Monday, 25 April 2016

We In It Shall Be Remember’d

On “Henry V” and a Shakespearean Mother




As I wrote on Saturday, I asked a few people to contribute pieces to this blog on their own experiences with Shakespeare, for a week of commemorating his life and work, beginning on the 400th anniversary of his death. This short work was sent to me by a friend of mine.

I would not call myself an expert on Shakespeare’s works. In fact, my knowledge is limited to the very basic grounds that we covered in high school. I was first introduced to him when I was thirteen and watched Baz Luhrmann’s Romeo and Juliet. To be honest, the only things that stuck out for me were a young Leonardo DiCaprio’s incredibly good looks and a weird, irrational, and totally unrealistic love story. As I got to high school, we covered the brief history of Shakespeare, “analysed” a few of his sonnets, and read A Midsummer Night’s Dream, Julius Caesar, Romeo and Juliet and Othello – the only one of the lot that was mildly entertaining for a 16-year-old who found English class exhausting. An appreciation did, however, start to build when we did Shakespeare In Love as a film study. I was intrigued by Shakespeare’s “perceived” way of life and his influences. I started to become interested – I wanted to know more. I wanted to know which plays were represented and how they influenced the film.

We then, for our matric set work, studied Henry V. I went to a convent where most girls around me detested it. I loved it. It grew to become my favourite Shakespeare and the first of his that I was able to relate to. The lessons of leadership and how to deal with people were very pertinent to me at that particular point of my life. I guess that Is the beauty of Shakespeare. He was, and still is, able to strike a chord with everybody in some way – each person must relate to at least one of his works.

My best experience with Shakespeare, however, has everything to do with my mother. My mom was an author and editor and an all-round literature nut. I’m the complete opposite.
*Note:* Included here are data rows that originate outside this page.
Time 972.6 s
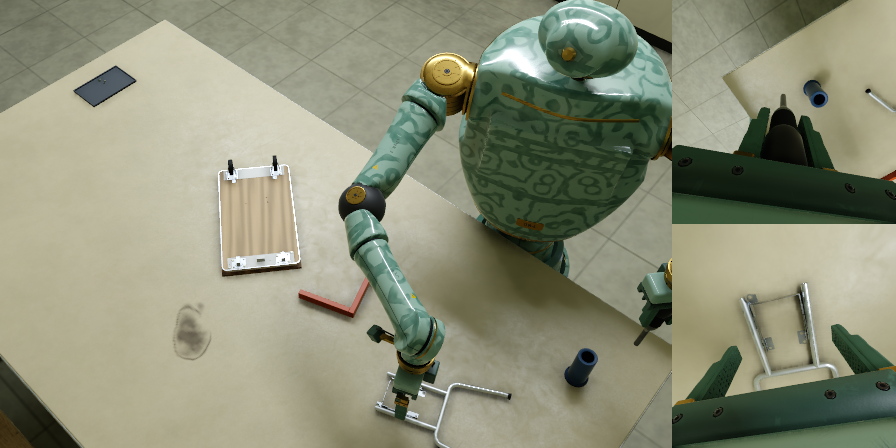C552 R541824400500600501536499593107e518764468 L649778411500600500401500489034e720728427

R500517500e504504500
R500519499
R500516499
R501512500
Sport, to me, is what literature was to my mom and Maths was my favourite subject. I struggled with English class in school but I had a burning desire to do well. I spent hours, late nights, and early mornings, sitting with my mom, going through and analysing Shakespeare’s work and I would sit there marvelling at how intelligent, creative, and downright exceptional she was. She saw things in Shakespeare’s work that I, and probably most people, would miss by a mile. My mom has since passed on but that is a memory that I can hold onto forever and it is a gorgeous one that brings the biggest smile to my face. That memory is by far Shakespeare’s greatest gift to me.

Nine years since my introduction to Shakespeare and 400 years since his death, I’d like to think of myself as a little less of a philistine than I was in my high school years. I’m a big appreciator of a good film, song or book and Shakespeare’s influence is evident in almost all of it.